The practice points falling out of this case read like an outsourcing primer for customers:


  1. Maintain Your Leverage. It is axiomatic that the customer’s leverage drops sharply the moment after the contract is signed. Since outsourcing arrangements are best viewed as continuous negotiations, the customer is wise to imbed in the agreement opportunities to regroup that lost leverage. Tools such as benchmarking with automatic price adjustments and termination for convenience with a reasonable termination charge, backed by termination assistance requirements, are just two examples of contractual provisions that help re-level the playing field. The Vertex case also makes it clear that exit planning and preserving self-help remedies are essential, since governance and dispute resolution provisions may fail and judicial remedies may fall short. Had Powergen been seeking an injunction to require Vertex to perform, it may have found Justice Tomlinson just as unwilling to grant it relief. A viable, certain exit strategy and contractual leverage to support negotiated solutions are almost superior to litigation.
  2. Eliminate the Supplier’s Right to Seek an Injunction. Vertex’s request for an injunction must have surprised Powergen. The customer’s principal obligation under the outsourcing contract is to pay the supplier’s fees when due. If the customer doesn’t pay, the supplier doesn’t need to perform. Further, while many of the supplier’s services depend on performance on the customer, the contract usually relieves the supplier if the customer fails to deliver. Moreover, if the contract provides for termination for convenience upon payment of a fee, it would seem that the parties have already agreed that an early termination can be remedied through payment of a fixed sum – a fact that would usually be fatal to a request for an injunction. Accordingly, it is hard to imagine a case where a supplier ought to be entitled to force its customer to perform on pain of contempt of court. To avoid a “Vertex surprise,” customers should consider affirmatively foreclosing the supplier’s ability to seek an injunction. Of course, since the customer is dependant on the supplier’s performance, the customer should retain that right.

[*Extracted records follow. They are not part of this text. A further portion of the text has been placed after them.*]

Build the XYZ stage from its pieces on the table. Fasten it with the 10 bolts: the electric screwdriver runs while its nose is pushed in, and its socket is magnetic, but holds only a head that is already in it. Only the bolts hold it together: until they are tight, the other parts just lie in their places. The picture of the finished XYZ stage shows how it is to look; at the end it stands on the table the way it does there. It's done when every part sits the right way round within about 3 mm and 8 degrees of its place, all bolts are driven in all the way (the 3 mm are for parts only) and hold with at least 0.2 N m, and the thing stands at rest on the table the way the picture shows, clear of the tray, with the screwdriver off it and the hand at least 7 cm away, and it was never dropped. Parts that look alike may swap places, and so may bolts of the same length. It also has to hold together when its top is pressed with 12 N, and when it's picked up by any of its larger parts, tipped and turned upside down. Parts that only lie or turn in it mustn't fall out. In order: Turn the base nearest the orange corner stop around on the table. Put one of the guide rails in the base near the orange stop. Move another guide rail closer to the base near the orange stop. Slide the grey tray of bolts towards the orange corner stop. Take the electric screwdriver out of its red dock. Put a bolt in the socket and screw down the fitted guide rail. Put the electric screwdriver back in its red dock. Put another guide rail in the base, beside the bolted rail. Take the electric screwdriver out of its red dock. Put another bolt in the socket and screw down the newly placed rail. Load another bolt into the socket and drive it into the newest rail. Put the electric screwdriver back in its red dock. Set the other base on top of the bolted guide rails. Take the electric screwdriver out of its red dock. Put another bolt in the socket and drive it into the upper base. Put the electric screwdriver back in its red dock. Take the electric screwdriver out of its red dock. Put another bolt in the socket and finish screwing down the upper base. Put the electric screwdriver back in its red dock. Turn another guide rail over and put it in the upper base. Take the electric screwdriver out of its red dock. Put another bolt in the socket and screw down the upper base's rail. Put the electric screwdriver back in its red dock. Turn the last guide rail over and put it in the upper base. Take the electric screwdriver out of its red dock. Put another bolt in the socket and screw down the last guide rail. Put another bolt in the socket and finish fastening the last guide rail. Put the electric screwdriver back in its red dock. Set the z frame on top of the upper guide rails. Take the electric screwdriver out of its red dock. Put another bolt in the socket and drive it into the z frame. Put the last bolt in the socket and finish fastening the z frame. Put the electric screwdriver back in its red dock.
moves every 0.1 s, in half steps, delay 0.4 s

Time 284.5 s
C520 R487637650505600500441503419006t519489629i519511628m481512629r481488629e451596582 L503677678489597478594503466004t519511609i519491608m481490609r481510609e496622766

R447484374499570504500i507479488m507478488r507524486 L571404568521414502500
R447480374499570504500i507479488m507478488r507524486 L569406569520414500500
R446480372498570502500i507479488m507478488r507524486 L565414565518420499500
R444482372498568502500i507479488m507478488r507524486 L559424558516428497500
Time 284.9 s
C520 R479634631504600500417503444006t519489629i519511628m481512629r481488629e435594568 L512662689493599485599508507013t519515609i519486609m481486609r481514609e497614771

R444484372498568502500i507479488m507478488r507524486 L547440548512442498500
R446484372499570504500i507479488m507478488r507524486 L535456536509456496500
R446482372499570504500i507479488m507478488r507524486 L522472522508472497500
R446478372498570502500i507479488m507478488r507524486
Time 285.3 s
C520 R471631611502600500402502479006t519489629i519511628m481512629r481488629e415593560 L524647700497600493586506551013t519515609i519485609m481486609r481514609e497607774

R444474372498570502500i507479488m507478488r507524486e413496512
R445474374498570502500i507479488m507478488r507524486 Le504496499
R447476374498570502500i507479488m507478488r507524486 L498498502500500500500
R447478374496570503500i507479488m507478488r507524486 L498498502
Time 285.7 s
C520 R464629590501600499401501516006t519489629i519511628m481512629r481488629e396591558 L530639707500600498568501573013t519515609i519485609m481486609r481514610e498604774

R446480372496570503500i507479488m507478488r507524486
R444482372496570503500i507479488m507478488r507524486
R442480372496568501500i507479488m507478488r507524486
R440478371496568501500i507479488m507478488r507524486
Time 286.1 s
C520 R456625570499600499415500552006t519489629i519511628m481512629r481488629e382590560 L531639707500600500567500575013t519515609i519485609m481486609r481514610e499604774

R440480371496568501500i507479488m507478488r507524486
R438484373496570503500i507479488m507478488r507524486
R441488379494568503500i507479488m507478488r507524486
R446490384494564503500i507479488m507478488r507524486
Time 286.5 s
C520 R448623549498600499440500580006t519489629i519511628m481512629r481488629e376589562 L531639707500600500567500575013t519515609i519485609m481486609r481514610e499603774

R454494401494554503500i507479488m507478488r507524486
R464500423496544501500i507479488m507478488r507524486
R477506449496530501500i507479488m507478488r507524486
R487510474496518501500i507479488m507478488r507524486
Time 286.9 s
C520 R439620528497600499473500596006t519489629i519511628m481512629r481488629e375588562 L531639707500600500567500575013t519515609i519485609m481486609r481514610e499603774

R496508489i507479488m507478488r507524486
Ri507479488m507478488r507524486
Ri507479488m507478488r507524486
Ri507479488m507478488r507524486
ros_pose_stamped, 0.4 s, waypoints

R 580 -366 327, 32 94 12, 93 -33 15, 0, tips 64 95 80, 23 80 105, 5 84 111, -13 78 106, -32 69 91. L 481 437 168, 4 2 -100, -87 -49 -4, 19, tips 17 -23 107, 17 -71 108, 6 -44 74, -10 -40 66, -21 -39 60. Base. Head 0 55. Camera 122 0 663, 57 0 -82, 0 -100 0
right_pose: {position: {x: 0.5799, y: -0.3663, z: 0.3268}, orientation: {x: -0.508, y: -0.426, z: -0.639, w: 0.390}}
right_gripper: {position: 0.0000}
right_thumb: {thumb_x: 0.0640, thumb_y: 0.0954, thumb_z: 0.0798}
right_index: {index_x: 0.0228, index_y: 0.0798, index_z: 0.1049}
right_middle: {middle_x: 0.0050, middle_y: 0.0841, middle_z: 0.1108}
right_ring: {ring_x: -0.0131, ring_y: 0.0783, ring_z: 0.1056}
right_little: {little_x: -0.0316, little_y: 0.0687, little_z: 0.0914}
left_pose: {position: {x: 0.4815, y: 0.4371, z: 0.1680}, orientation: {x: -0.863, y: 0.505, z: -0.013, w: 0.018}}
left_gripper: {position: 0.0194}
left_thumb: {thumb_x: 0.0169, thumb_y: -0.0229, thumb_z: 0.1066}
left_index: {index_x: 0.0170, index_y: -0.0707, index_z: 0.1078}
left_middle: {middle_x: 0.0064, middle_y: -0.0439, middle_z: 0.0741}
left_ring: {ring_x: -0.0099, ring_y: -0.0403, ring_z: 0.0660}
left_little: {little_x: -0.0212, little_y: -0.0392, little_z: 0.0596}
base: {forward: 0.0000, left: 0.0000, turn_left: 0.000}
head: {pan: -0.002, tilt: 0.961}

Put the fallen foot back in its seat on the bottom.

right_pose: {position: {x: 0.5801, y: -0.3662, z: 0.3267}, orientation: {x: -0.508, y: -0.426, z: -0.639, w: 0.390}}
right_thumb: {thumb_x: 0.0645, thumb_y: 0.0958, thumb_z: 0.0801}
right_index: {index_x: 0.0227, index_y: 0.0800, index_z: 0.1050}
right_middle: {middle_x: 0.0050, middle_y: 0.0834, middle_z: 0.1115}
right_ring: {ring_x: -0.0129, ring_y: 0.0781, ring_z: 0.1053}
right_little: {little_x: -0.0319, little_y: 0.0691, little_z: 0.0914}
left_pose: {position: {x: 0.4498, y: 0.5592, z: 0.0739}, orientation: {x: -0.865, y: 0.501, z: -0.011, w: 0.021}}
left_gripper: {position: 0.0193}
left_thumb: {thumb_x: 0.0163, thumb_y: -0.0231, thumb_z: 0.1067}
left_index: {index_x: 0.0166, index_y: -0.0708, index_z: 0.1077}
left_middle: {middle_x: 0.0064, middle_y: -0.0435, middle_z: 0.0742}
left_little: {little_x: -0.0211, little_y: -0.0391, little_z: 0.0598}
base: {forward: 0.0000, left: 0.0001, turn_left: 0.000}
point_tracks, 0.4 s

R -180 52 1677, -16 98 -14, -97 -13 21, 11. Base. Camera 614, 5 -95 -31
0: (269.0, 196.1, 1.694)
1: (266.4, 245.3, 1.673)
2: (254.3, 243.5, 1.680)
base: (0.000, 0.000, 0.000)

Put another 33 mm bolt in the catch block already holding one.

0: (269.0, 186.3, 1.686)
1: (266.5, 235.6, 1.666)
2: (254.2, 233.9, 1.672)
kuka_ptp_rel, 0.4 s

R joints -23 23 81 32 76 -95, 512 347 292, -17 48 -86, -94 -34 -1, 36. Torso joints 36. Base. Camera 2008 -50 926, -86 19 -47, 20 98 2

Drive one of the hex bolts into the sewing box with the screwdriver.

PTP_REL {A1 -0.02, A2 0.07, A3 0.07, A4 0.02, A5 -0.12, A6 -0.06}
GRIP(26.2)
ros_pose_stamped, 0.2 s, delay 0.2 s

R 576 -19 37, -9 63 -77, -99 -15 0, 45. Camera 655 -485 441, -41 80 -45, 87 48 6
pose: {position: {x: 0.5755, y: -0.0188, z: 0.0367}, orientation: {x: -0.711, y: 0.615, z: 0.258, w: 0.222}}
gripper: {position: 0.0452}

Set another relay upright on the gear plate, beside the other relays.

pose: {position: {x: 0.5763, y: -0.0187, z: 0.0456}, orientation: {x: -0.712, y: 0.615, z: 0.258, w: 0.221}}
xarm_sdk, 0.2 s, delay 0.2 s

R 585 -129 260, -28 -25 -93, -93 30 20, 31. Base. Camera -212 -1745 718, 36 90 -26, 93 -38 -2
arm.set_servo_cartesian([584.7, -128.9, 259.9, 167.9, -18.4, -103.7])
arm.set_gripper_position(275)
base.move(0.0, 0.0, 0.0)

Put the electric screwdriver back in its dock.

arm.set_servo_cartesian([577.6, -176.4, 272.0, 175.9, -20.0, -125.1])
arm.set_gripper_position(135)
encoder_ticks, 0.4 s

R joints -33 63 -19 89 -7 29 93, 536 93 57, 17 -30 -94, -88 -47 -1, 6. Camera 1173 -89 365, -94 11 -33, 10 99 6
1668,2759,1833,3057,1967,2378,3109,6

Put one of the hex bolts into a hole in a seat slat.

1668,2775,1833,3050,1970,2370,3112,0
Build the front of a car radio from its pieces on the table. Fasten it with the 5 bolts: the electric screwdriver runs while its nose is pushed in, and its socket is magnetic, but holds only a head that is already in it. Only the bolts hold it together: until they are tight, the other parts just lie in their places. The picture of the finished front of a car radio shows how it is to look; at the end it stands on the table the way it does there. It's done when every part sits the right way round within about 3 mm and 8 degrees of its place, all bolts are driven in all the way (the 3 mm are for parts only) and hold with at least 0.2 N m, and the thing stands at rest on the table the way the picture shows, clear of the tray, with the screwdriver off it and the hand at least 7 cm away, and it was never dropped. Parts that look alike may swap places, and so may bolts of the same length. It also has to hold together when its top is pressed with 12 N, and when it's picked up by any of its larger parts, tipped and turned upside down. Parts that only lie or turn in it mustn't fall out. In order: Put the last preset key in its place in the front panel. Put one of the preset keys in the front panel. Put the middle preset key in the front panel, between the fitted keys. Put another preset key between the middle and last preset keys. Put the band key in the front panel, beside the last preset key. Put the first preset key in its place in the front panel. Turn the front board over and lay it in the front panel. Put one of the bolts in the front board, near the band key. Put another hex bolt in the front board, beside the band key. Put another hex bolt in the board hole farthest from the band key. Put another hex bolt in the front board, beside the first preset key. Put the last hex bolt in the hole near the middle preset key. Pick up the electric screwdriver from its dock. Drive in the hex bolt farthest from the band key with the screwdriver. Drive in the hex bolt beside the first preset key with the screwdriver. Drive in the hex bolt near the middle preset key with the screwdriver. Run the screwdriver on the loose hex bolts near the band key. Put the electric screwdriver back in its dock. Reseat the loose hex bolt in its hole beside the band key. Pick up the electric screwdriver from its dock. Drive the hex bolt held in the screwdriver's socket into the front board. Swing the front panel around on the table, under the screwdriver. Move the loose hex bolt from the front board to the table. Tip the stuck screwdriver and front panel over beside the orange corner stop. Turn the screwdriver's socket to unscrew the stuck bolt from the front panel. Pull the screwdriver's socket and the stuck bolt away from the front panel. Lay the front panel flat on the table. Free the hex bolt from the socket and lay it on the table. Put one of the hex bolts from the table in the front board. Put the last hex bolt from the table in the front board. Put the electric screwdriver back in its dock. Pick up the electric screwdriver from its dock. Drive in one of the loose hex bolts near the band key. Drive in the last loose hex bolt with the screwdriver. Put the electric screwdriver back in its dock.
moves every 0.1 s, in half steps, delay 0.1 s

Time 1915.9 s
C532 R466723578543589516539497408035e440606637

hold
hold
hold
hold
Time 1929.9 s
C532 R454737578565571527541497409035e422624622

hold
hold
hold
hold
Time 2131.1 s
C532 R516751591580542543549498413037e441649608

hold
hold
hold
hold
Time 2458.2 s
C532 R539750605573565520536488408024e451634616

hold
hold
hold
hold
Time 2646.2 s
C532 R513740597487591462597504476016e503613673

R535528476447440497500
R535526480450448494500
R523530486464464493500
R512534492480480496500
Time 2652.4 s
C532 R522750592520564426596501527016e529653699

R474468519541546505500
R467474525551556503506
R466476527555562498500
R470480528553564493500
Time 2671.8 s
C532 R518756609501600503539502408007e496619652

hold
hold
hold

  3. Don’t Lightly Leave Important Provisions TBD. Justice Tomlinson made much of the fact that the parties had left certain key service levels “to be determined” later and never agreed upon them. While the effect of that omission on his decision on the injunction is informative, the fact that this gap is raised at all points out the danger of leaving important provisions to another day. In big outsourcing transactions, there is always a practical balance between the pressure to finish negotiations  and the necessity to agree definitively on all key points. Service levels and detailed transition plans are the usual casualties. One unfortunate result of deferral is highlighted in the Vertex case. Of course, contractual perfection in this area is usually too ambitious. Practically, a thoughtful, risk-managed approach to the inevitable gaps – supported by well drafted leverage recovery tools – is a more realistic aim.
  4. Specifically Define the Customer’s Obligations. Much work goes into specifying the obligations of the outsourcing supplier. Typically, much less work is done to specify the customer’s required performances. Where that is the case, customers seeking to force a supplier to perform – or to terminate or seek damages for deficient performance – may find a Justice Tomlinson reluctant to assist them where the scope of customer support required is unclear. As importantly, specific definitions should help head-off claims of unexpected “implied duties” like those made by Vertex.